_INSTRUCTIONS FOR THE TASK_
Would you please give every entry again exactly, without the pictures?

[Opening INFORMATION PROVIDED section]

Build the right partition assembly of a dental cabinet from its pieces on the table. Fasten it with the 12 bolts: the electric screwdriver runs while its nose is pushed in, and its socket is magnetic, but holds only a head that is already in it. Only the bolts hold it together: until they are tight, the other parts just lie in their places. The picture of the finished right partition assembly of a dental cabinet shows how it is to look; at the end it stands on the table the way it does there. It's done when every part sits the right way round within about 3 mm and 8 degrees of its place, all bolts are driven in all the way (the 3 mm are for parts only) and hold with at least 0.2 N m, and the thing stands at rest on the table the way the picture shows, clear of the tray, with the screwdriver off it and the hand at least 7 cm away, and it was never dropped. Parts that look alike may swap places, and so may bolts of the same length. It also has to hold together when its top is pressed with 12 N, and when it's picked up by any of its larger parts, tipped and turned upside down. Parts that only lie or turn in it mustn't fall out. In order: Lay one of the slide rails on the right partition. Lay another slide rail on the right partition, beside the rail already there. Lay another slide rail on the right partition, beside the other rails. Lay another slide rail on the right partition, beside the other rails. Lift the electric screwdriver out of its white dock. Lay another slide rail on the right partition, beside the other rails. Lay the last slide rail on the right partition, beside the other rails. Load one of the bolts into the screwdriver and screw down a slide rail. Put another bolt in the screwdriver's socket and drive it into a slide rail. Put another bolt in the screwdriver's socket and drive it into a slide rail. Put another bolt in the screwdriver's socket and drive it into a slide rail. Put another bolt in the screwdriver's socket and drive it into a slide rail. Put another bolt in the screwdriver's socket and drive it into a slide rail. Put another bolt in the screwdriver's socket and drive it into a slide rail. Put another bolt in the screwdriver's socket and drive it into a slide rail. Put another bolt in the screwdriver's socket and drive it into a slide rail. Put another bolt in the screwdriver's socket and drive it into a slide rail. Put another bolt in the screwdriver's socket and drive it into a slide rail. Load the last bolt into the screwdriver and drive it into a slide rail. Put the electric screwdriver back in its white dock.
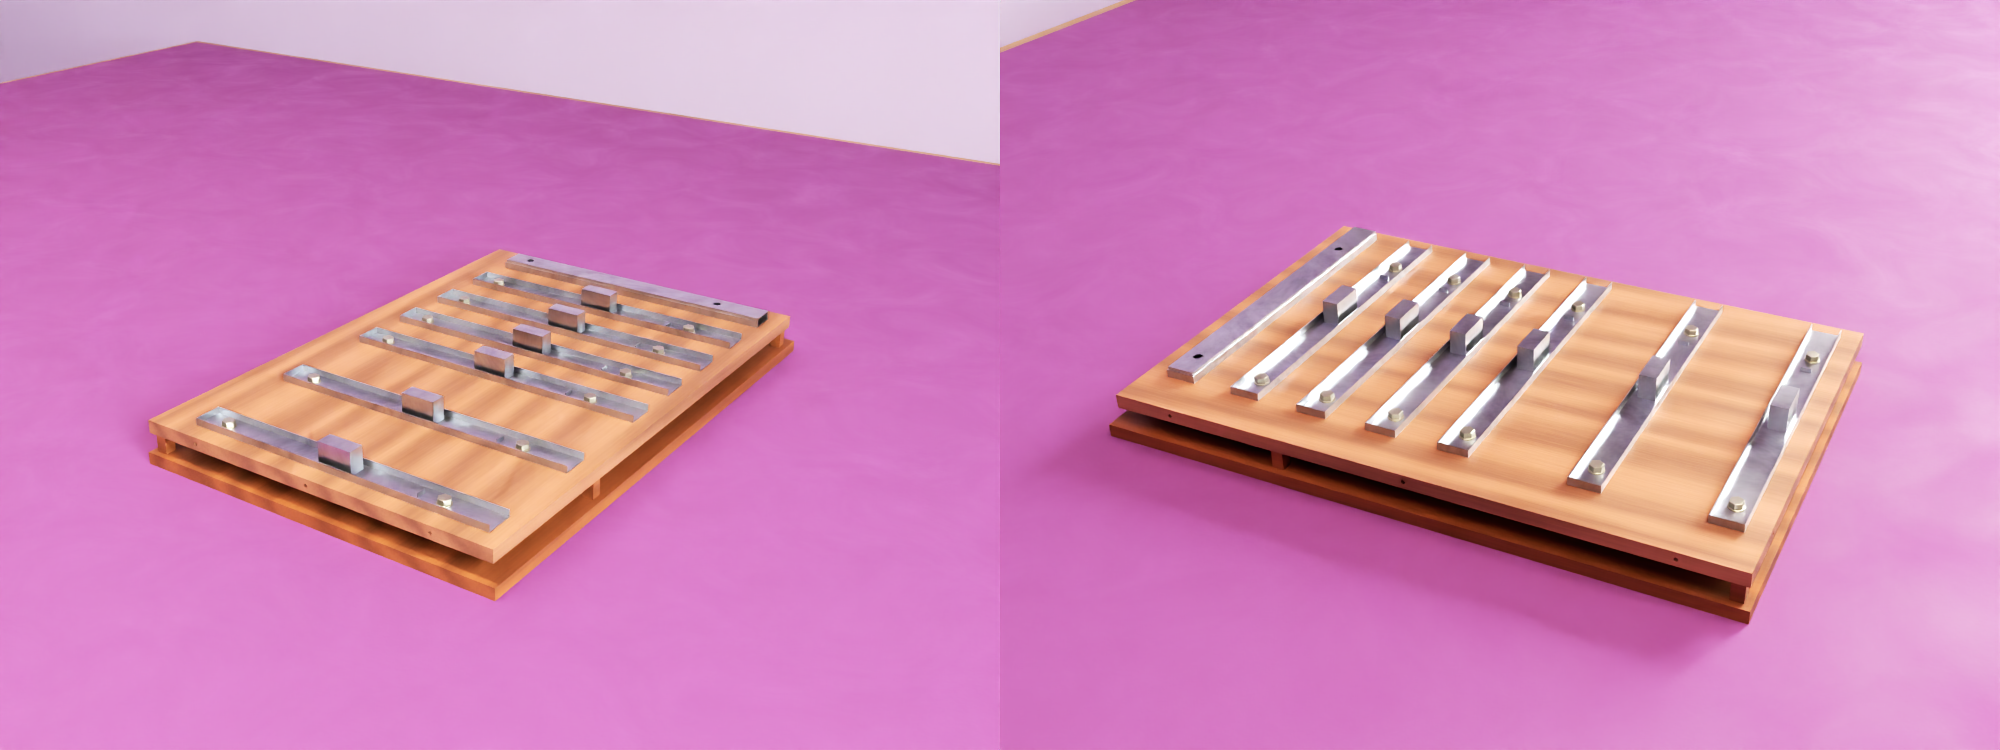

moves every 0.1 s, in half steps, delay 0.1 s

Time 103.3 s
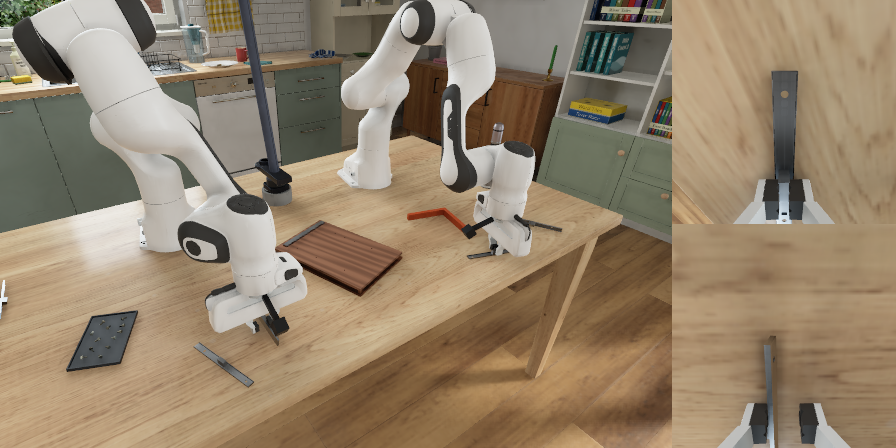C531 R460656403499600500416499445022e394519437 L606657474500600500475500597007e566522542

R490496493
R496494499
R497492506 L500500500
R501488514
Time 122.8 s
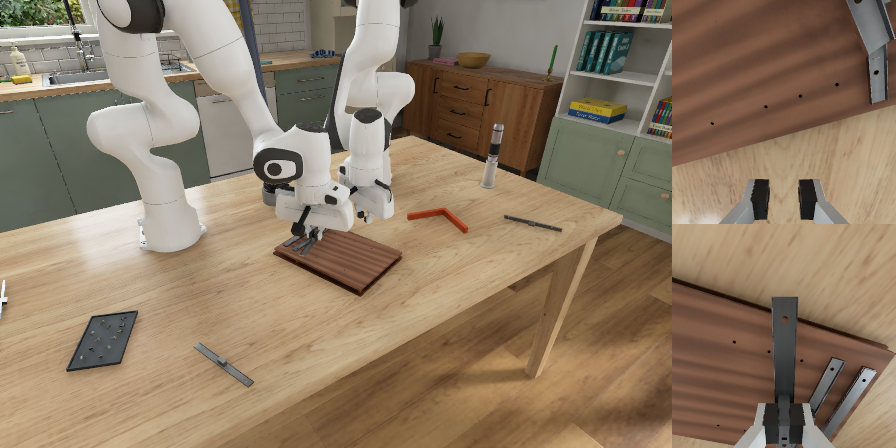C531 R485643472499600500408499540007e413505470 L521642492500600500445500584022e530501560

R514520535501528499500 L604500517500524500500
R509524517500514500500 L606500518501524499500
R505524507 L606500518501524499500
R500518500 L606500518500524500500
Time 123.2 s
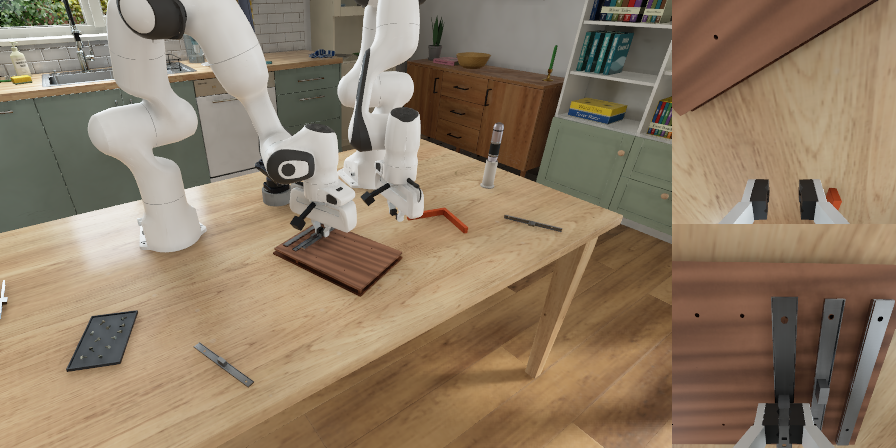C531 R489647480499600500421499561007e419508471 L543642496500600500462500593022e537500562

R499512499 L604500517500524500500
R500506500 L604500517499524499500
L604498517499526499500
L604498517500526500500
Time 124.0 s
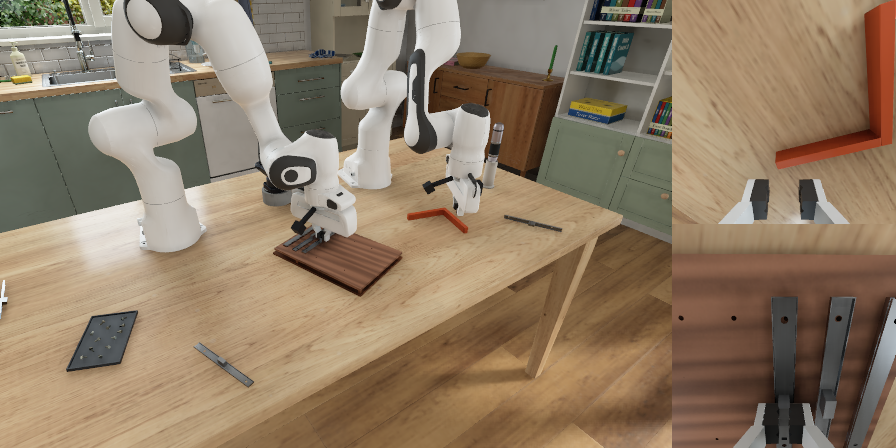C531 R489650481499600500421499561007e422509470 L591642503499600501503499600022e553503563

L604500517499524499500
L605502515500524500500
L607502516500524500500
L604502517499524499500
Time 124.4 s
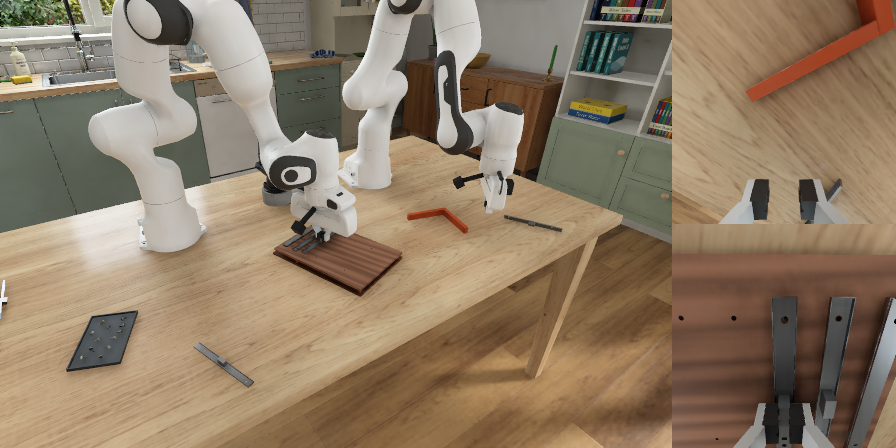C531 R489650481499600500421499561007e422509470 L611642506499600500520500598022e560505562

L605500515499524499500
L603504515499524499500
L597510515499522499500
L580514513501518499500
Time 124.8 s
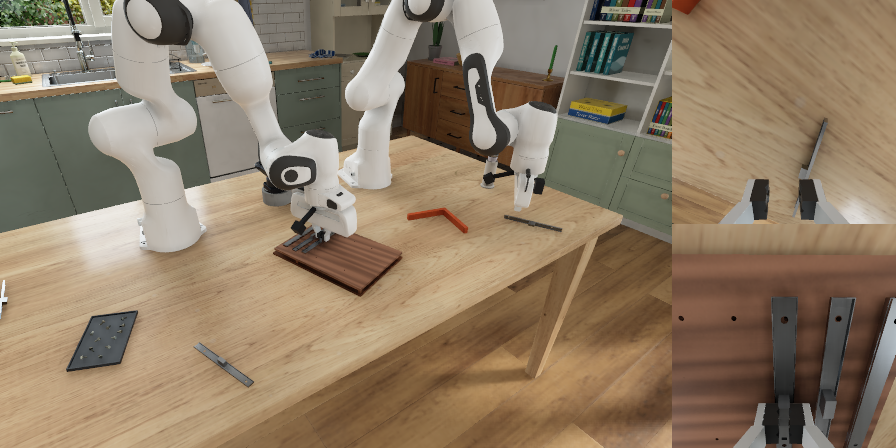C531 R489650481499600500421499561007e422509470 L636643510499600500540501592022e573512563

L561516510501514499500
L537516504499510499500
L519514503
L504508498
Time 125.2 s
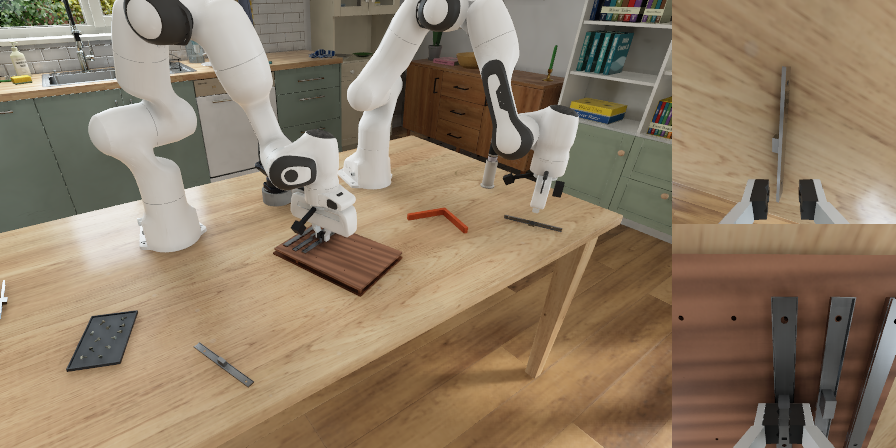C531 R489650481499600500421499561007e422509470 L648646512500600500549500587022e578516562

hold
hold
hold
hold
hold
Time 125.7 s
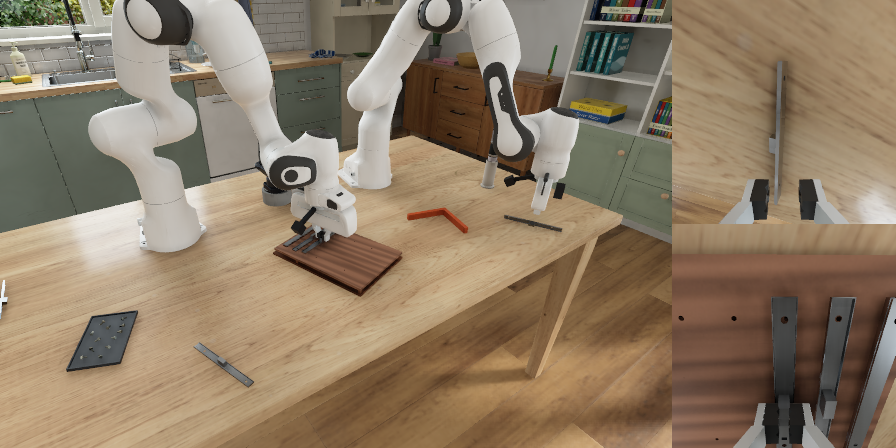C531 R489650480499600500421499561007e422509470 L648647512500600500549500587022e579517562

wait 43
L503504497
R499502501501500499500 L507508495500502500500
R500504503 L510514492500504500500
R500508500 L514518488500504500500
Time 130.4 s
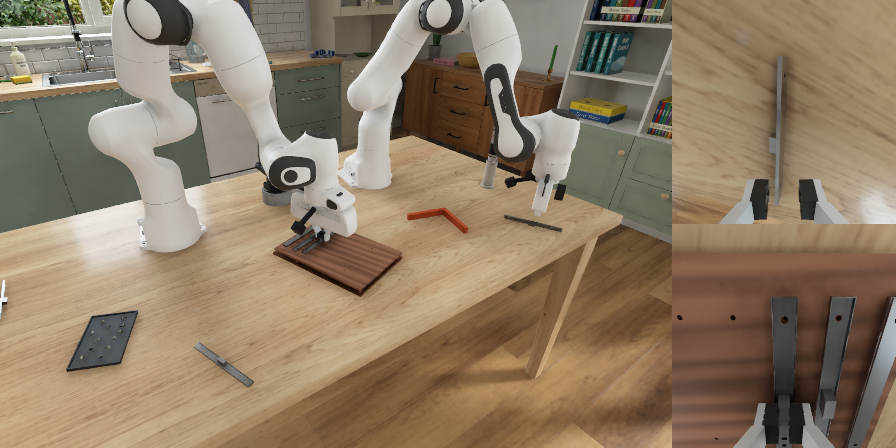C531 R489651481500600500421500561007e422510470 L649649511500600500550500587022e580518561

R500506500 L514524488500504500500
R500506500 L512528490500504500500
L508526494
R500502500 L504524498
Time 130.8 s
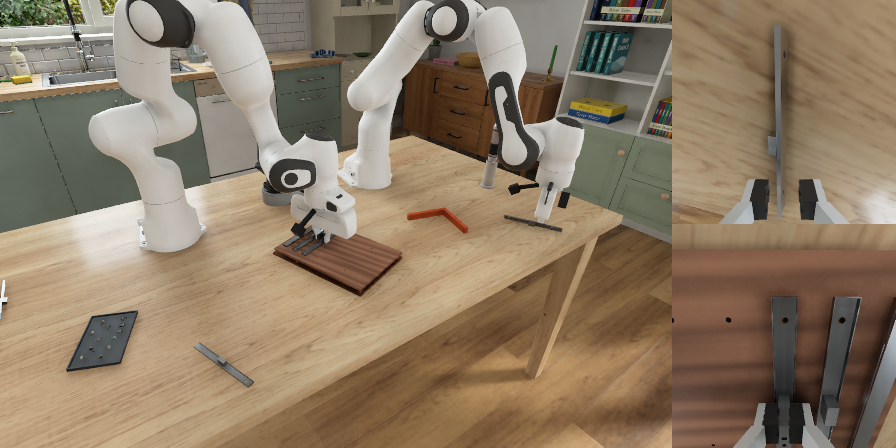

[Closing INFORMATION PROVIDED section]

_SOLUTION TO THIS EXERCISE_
Build the right partition assembly of a dental cabinet from its pieces on the table. Fasten it with the 12 bolts: the electric screwdriver runs while its nose is pushed in, and its socket is magnetic, but holds only a head that is already in it. Only the bolts hold it together: until they are tight, the other parts just lie in their places. The picture of the finished right partition assembly of a dental cabinet shows how it is to look; at the end it stands on the table the way it does there. It's done when every part sits the right way round within about 3 mm and 8 degrees of its place, all bolts are driven in all the way (the 3 mm are for parts only) and hold with at least 0.2 N m, and the thing stands at rest on the table the way the picture shows, clear of the tray, with the screwdriver off it and the hand at least 7 cm away, and it was never dropped. Parts that look alike may swap places, and so may bolts of the same length. It also has to hold together when its top is pressed with 12 N, and when it's picked up by any of its larger parts, tipped and turned upside down. Parts that only lie or turn in it mustn't fall out. In order: Lay one of the slide rails on the right partition. Lay another slide rail on the right partition, beside the rail already there. Lay another slide rail on the right partition, beside the other rails. Lay another slide rail on the right partition, beside the other rails. Lift the electric screwdriver out of its white dock. Lay another slide rail on the right partition, beside the other rails. Lay the last slide rail on the right partition, beside the other rails. Load one of the bolts into the screwdriver and screw down a slide rail. Put another bolt in the screwdriver's socket and drive it into a slide rail. Put another bolt in the screwdriver's socket and drive it into a slide rail. Put another bolt in the screwdriver's socket and drive it into a slide rail. Put another bolt in the screwdriver's socket and drive it into a slide rail. Put another bolt in the screwdriver's socket and drive it into a slide rail. Put another bolt in the screwdriver's socket and drive it into a slide rail. Put another bolt in the screwdriver's socket and drive it into a slide rail. Put another bolt in the screwdriver's socket and drive it into a slide rail. Put another bolt in the screwdriver's socket and drive it into a slide rail. Put another bolt in the screwdriver's socket and drive it into a slide rail. Load the last bolt into the screwdriver and drive it into a slide rail. Put the electric screwdriver back in its white dock.

moves every 0.1 s, in half steps, delay 0.1 s

Time 103.3 s
C531 R460656403499600500416499445022e394519437 L606657474500600500475500597007e566522542

R490496493
R496494499
R497492506 L500500500
R501488514
Time 122.8 s
C531 R485643472499600500408499540007e413505470 L521642492500600500445500584022e530501560

R514520535501528499500 L604500517500524500500
R509524517500514500500 L606500518501524499500
R505524507 L606500518501524499500
R500518500 L606500518500524500500
Time 123.2 s
C531 R489647480499600500421499561007e419508471 L543642496500600500462500593022e537500562

R499512499 L604500517500524500500
R500506500 L604500517499524499500
L604498517499526499500
L604498517500526500500
Time 124.0 s
C531 R489650481499600500421499561007e422509470 L591642503499600501503499600022e553503563

L604500517499524499500
L605502515500524500500
L607502516500524500500
L604502517499524499500
Time 124.4 s
C531 R489650481499600500421499561007e422509470 L611642506499600500520500598022e560505562

L605500515499524499500
L603504515499524499500
L597510515499522499500
L580514513501518499500
Time 124.8 s
C531 R489650481499600500421499561007e422509470 L636643510499600500540501592022e573512563

L561516510501514499500
L537516504499510499500
L519514503
L504508498
Time 125.2 s
C531 R489650481499600500421499561007e422509470 L648646512500600500549500587022e578516562

hold
hold
hold
hold
hold
Time 125.7 s
C531 R489650480499600500421499561007e422509470 L648647512500600500549500587022e579517562

wait 43
L503504497
R499502501501500499500 L507508495500502500500
R500504503 L510514492500504500500
R500508500 L514518488500504500500
Time 130.4 s
C531 R489651481500600500421500561007e422510470 L649649511500600500550500587022e580518561

R500506500 L514524488500504500500
R500506500 L512528490500504500500
L508526494
R500502500 L504524498
Time 130.8 s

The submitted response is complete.